Here you can see the joint line that I blasted nice and clean before going forward with filling.  I am very happy with how this repair turned out, especially given the amount of rework that was required to get the trunk floor patch panel to even come close to fitting!

After a good going-over with my 2" angle grinder and some 60-grit discs, the axle tunnel was ready for the base coat of All Metal filler.

All Metal filler is awesome stuff indeed.  It is very tough (and therefore tough to sand) but is has excellent mechanical properties and behaves much like lead body solder when finishing.  I love this as a base filler where patch panel repairs are made.

I sanded the All Metal filler with my D/A sander with 80 grit paper to give the next layer(s) of filler good "tooth" to adhere to.

Here is a look at the first coat of Rage filler after it has been knocked down while soft with a cheese grater file.

After hand sanding with long sanding blocks, the first coat of filler is ready to be tacked off and a second coat applied.

The second coat of Rage filler is less extensive and far thinner than the first.  Here, it has been grated down and will be left to fully cure.

And there it is.  Though the different colors of filler make this area look rather lumpy, the actual surface is quite smooth.

One detail I had to add before primer is the grommet hole required for the fuel sending unit wire to pass through into the trunk.

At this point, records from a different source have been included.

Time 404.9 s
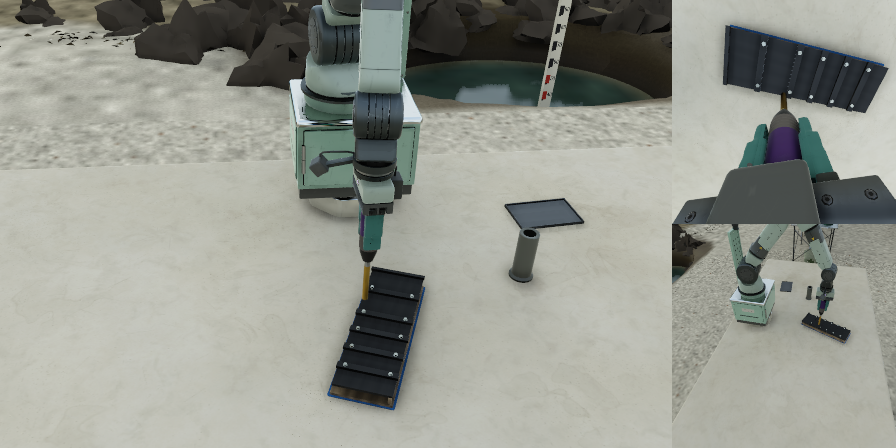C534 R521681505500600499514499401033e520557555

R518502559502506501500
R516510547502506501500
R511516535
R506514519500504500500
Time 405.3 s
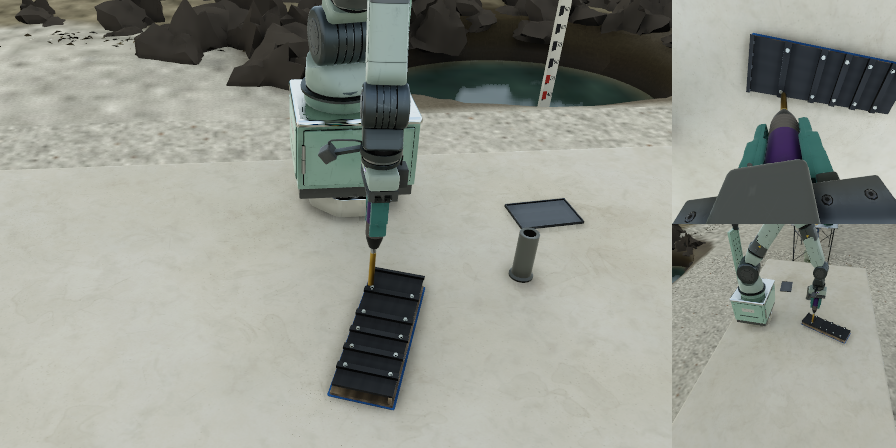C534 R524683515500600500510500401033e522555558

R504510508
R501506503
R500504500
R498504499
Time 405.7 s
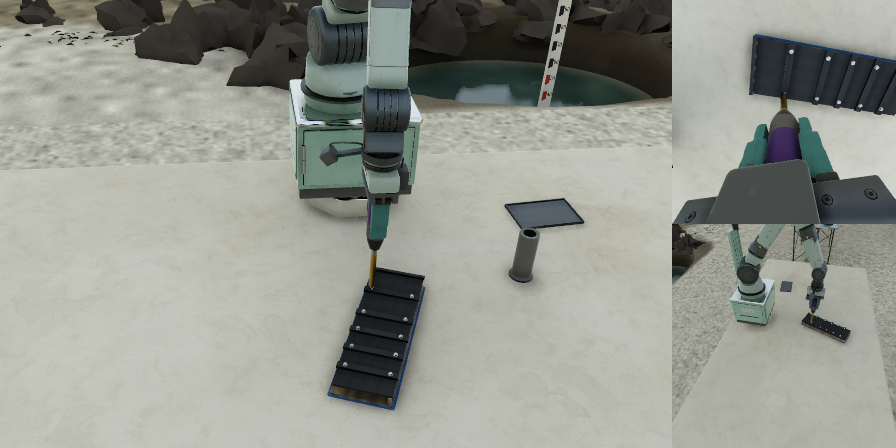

With everything cleaned and tacked off, I masked off the trunk area I didn't want primed yet and started mixing up the DP40LF primer.

The first medium-wet coat of primer is on and after a 20 minute flash time, the second can be applied.

The second medium-wet coat of primer is on and looking great!

Here's a look down the driver side rear subframe rail.  Soooo much nicer than where we started!

A look at the passenger side rear subframe and trunk floor.  Nice!